Ambuja currently has a cement capacity of 31 million tonnes and plans to enhance its capacity to 50 MTPA (million tonnes per annum). With the current Rs 3,500 crore investment, it expects to achieve 40 MTPA by 2024. The long-term demand for the cement industry is on strong footing driven by growing urbanisation. In the short-to-medium term, key cost items like coal, crude, and metals continue to increase in international markets and the prices of fuel are expected to move up post assembly elections in India. With the conflict in Ukraine bearing unpredictable consequences and having an indirect effect on most sectors, the business is in treacherous waters for the time being.

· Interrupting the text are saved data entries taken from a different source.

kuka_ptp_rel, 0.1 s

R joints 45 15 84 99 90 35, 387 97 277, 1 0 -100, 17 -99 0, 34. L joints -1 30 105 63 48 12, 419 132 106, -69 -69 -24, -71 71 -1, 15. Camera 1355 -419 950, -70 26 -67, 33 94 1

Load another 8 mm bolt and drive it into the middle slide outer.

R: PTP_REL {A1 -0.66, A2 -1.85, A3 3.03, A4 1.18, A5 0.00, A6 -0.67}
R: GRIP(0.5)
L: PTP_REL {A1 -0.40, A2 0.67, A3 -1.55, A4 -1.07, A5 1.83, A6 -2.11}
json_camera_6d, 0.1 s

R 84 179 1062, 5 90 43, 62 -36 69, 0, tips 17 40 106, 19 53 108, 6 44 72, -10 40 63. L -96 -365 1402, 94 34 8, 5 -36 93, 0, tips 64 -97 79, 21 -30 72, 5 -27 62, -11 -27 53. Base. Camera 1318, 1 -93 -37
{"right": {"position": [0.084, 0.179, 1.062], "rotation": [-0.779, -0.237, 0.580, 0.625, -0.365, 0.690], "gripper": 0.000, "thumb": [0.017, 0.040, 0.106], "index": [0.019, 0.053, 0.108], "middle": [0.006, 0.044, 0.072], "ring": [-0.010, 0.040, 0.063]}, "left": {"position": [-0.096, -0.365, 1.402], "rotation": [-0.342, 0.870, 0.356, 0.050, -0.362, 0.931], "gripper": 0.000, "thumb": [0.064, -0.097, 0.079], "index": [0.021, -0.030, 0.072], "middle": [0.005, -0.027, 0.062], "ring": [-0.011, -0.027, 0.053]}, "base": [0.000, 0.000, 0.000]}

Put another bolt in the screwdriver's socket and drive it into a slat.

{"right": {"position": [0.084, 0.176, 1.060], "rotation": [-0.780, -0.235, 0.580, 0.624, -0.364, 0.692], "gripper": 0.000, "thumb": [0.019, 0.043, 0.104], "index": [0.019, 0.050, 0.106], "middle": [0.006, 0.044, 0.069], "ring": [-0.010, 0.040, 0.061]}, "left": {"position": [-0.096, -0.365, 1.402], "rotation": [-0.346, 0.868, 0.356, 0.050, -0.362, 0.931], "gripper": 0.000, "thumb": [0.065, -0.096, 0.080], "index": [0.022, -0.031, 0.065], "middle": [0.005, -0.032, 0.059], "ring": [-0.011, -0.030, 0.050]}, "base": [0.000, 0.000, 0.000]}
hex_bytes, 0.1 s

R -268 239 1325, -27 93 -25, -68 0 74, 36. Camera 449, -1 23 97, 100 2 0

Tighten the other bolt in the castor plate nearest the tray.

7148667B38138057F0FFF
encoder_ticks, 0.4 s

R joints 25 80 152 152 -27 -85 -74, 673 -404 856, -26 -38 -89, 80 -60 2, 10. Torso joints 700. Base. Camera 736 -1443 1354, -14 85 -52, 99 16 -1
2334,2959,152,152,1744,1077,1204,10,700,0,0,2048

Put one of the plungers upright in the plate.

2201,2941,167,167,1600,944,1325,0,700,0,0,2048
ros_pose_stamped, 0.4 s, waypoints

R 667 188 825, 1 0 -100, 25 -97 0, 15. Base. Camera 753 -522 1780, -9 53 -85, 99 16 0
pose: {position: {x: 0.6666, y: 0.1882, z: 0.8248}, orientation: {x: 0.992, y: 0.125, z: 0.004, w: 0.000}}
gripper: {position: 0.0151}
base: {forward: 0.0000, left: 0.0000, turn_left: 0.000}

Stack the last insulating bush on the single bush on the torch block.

- Sun Pharmaceuticals: This pharmaceuticals company’s stock fell 10% after reaching a one-year high of Rs 902.8 last month. Sun Pharma derives about 18% of its revenues from the emerging market segment that includes Russia, Romania, South Africa, and Brazil. Previously, the company had acquired Biosintez Russia in 2016 for $ 24 million to enhance local manufacturing capability. Sun Pharma also has a finished dose manufacturing unit in Russia. Revenues from these markets may be affected by the Russian invasion and sanctions, with two major factors in play. One factor is the supply chain disruption and the second is the depreciation of the Russian ruble. After Russian troops entered Ukraine on Feb 24, the ruble fell more than 20% against the dollar.
Sun Pharma beat Trendlyne’s Forecaster revenue and profit estimates in Q3FY22. Sun Pharma’s revenue rose 12% to Rs 9,863.1 crore and its profits increased by 7.6% to Rs 2,058.8 crore. Its operating profit margin remained flat despite the prevailing pricing pressure in the US formulations business. The company’s management believes that emerging markets continue to be the key focus area to grow in order to diversify its geographical mix and to move towards higher-margin products. ICICI Securities has a ‘BUY’ rating on Sun Pharma with a target price of Rs 1,075, indicating an upside of 30%. The brokerage expects the company’s revenue to grow at a CAGR of 10.5% over FY21-24E. However, in the short term, the Russia-Ukraine war might slow revenue growth.
- JSW Steel: This steel maker's stock was up by 2.4% on Wednesday as the Russia-Ukraine conflict intensified. The Nifty Metal index rose 4% on Monday, as analysts from Edelweiss predict a positive upturn for steel stocks.
Russia and Ukraine constitute around 10-11% of the global steel export market. If the conflict extends, it may hamper short to medium-term supplies in the European markets. This may prove beneficial for Indian steel makers as Europe imports almost 12% of steel from India. JSW Steel commenced commercial production at its Dolvi plant and is on the way to ramp up production in FY23. The company plans to increase its domestic production to 350 lakh tonnes per annum. The company’s steel production was up 15% YoY to 16.5 lakh tonnes in January 2022.
Analysts from BOB Capital Markets expect robust cash flows to help reduce its net debt by 1.2X by FY24. BOB Caps is positive on the stock and raised its target price by 22% to Rs 810 maintaining a ‘Buy’ rating. However, analysts from ICICI Securities and Prabhudas Lilladher are sceptical because of lower EBITDA in Q3FY22 as consolidated EBITDA fell 12% QoQ to Rs 9,132 crore. Another hiccup is the rising cost of coking coal which may shoot up the cost of raw material consumption. However, the management says the rise in price is well within the company’s guidance.